Выбрать главу

Возвращаясь домой, Вульф-Бер чувствовал, что, как обычно, ужасно соскучился и по Циле, и по девочкам, и по кушаньям Цили, которые нельзя было заказать ни в одном ресторане, и по своей постели, с которой не могла сравниться ни одна гостиничная тахта. Наволочки и простыни в их доме всегда были идеально чистыми, гладкими как шелк и приятно пахли лавандой. Циля всегда приходила в спальню вымытая и причесанная — заплетя волосы в косы, — в модной ночной сорочке и в тапочках с помпонами. Она целовала его, как невеста, и шептала ему на ухо всякие нежности. Дочери, хотя были не такими уж маленькими: младшей — десять, старшей — одиннадцать, — по-прежнему висли на нем, зацеловывали, показывали ему свои учебники, оценки, рисунки, сочинения. Одеты они были как дворянские дети: ленты в волосах, накрахмаленные плиссированные платьица, фартучки с вышивкой, сияющие туфельки. Они знали не только идиш, но еще русский и польский; рассуждали о странах и городах, про которые Вульф-Бер даже не слышал; разбирались в истории войн и королей; читали наизусть стихи и целые поэмы. Вульф-Бер всегда поражался: как столько знаний умещается в таких крошечных головках? Профессия отца не обсуждалась. Считалось, что он коммивояжер. Их дом стоял на Храмовой улице возле высокого моста. Соседи-христиане не знали, чем он занимается, или делали вид, что не знают. На Рождество и на Пасху он всегда дарил им подарки.

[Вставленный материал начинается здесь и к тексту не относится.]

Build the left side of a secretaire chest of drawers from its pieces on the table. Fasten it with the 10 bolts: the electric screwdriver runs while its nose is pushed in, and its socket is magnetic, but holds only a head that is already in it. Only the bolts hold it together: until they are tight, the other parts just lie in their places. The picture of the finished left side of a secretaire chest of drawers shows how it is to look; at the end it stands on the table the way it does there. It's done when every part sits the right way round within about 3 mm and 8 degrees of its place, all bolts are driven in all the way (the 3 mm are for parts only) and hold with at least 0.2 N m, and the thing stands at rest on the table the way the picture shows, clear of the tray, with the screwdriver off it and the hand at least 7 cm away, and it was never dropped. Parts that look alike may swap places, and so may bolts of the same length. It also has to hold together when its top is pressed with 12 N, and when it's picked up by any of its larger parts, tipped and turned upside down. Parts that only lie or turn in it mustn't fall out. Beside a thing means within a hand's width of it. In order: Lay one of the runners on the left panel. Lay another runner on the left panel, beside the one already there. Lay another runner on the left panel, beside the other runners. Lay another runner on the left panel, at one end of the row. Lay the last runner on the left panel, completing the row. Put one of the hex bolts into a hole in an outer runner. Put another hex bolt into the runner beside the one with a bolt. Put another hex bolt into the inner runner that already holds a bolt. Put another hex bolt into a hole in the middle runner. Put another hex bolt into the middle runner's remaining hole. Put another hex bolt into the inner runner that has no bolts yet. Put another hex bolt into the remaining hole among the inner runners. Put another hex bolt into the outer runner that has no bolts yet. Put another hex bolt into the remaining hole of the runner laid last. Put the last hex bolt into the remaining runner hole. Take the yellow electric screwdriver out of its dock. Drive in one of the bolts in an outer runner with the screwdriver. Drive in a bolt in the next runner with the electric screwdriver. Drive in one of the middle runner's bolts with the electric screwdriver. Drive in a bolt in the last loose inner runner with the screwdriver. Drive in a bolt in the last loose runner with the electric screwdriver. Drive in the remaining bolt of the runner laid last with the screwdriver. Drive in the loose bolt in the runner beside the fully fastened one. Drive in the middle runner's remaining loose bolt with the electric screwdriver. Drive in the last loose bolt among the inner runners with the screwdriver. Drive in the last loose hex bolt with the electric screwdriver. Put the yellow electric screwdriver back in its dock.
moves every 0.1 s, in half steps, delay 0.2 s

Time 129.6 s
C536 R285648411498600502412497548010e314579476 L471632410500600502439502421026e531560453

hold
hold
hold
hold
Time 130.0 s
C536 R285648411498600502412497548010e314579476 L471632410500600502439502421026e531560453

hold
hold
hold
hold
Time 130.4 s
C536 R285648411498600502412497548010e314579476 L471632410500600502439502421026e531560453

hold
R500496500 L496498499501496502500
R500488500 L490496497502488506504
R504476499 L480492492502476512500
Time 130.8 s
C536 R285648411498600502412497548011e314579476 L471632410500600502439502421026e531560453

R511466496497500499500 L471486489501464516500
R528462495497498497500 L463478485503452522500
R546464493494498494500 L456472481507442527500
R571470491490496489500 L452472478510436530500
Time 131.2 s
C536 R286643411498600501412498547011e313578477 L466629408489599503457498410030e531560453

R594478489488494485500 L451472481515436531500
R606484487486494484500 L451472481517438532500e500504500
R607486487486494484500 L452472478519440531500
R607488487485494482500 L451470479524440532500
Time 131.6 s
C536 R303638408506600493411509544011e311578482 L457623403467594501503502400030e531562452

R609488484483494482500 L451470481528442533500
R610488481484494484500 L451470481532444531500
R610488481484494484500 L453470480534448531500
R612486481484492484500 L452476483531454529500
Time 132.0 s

Тарантас, в котором ехал Вульф-Бер, остановился на рыночной площади. Хотя, вроде бы, совсем недавно был Пурим, в прогретом воздухе чувствовалось приближение Песаха. По раскисшей земле бежали золотистые ручейки. Воробьи выклевывали зернышки из конского навоза. Крестьянки продавали хрен, петрушку, свеклу, репчатый лук. Вульф-Бер расплатился с извозчиком, дав ему сверху двадцать грошей на чай, как принято в больших городах. Подхватив свой кожаный саквояж с блестящими медными замочками и множеством кармашков, он направился в сторону Храмовой улицы. Лавочники провожали его взглядами. Девушки, раздернув занавески, протирали запотевшие стекла. Откуда ни возьмись появился дурачок Шацкеле, и Вульф-Бер протянул ему несколько монет. Даже собаки у мясной лавки приветливо виляли хвостами.

Слава Богу! На Песах он будет дома. Циля приготовит седер, [2]он выпьет положенные четыре бокала, поест оладушков из мацы, заливной рыбы. Поскольку он неплохо подзаработал, он оденет всю семью. С его ремеслом лучше тратить деньги не откладывая. Вдруг Вульф-Бер уловил знакомый запах. Он проходил мимо пекарни, где делали мацу. Вульф-Бер остановился и заглянул в окно. Женщины, с раскрасневшимися лицами, в косынках и белых передниках, раскатывали тесто, то и дело останавливаясь, чтобы почистить скалки кусочками стекла. Одна женщина лила воду, другая замешивала тесто, третья острой палочкой протыкала дырочки в маце. Мужчина вынимал из печи на лопате готовую мацу. Рядом с ним, хмуря брови и отчаянно жестикулируя, стоял еще один мужчина, с пейсами и в ермолке, — машгиах. [3]Вульф-Бер вспомнил своих родителей. Где они сейчас? Наверное, в раю. Конечно, их сын ведет не слишком праведный образ жизни, зато он поставил памятник на их могиле. Каждый год в их память он зажигает свечу, нанимает человека изучать Мишну [4]и читает по ним кадиш, поминальную молитву. Бог милостив к грешникам. Если бы это было не так, он давно бы наслал на землю новый потоп.

2

Когда Вульф-Бер дошел до Храмовой улицы, ему ни с того ни с сего стало страшно. Какая-то сила, знающая больше, чем дано знать человеку, казалось, предупреждала его: радоваться — рано. Внутренний голос говорил ему: еще не Песах, ты еще не на седере. Вульф-Бер остановился. Может быть, Циля заболела? Или что-то случилось с девочками? Или ему, Вульфу-Беру, все-таки суждено закончить свои дни в тюрьме? Но почему? Он никогда не оставлял следов. Стараясь отогнать от себя дурное предчувствие, он быстро зашагал мимо островерхих заборов, за которыми виднелись низенькие, словно построенные для карликов дома. Из подтаявшего ноздреватого снега торчали стебли прошлогодних подсолнухов. На доме Марчинского вернувшиеся аисты чинили свое гнездо. А вот и его дом, с крышей, похожей на грибную шляпку. Из трубы поднимался белый дымок. В оконном стекле полыхало полуденное солнце. Все в порядке, успокоил себя Вульф-Бер. Он открыл дверь и увидел свою семью. Циля стояла у печки в короткой юбке и красных тапочках, белокожая и юная на вид, как девочка. Светлые волосы собраны узлом на затылке. Узкая талия и стройные ноги, широкие в икрах и тонкие в лодыжках. Никогда еще она не казалось ему такой свежей и привлекательной. Дочери, сидя за столом, играли в какую-то игру костяными палочками.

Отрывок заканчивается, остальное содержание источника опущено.